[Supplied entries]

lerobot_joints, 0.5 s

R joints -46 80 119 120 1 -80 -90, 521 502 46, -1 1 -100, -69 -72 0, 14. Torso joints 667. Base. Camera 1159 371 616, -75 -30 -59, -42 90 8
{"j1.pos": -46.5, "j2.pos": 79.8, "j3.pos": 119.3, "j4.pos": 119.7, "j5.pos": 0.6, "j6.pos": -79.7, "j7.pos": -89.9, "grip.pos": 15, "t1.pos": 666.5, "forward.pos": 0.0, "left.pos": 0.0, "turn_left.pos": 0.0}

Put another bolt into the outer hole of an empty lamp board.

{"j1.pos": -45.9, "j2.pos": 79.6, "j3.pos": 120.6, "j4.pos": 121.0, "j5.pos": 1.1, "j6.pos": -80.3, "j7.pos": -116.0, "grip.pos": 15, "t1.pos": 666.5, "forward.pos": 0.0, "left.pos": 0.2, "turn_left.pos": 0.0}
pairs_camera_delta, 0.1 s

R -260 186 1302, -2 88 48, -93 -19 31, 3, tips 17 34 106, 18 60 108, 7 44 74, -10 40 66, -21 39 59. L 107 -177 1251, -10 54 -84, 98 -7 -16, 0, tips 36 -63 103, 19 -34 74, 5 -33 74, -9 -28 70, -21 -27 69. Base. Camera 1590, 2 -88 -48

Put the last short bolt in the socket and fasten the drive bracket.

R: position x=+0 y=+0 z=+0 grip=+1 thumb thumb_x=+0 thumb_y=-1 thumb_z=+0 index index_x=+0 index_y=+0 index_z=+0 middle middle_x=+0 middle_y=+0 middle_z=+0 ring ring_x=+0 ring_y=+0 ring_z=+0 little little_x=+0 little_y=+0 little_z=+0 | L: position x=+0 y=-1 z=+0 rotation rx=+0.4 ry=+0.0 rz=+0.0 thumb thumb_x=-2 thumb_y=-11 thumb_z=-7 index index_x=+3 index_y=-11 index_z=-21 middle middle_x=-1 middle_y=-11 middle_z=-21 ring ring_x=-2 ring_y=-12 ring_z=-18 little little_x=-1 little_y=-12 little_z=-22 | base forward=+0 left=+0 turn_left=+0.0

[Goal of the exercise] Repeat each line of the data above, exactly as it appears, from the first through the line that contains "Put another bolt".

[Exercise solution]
lerobot_joints, 0.5 s

R joints -46 80 119 120 1 -80 -90, 521 502 46, -1 1 -100, -69 -72 0, 14. Torso joints 667. Base. Camera 1159 371 616, -75 -30 -59, -42 90 8
{"j1.pos": -46.5, "j2.pos": 79.8, "j3.pos": 119.3, "j4.pos": 119.7, "j5.pos": 0.6, "j6.pos": -79.7, "j7.pos": -89.9, "grip.pos": 15, "t1.pos": 666.5, "forward.pos": 0.0, "left.pos": 0.0, "turn_left.pos": 0.0}

Put another bolt into the outer hole of an empty lamp board.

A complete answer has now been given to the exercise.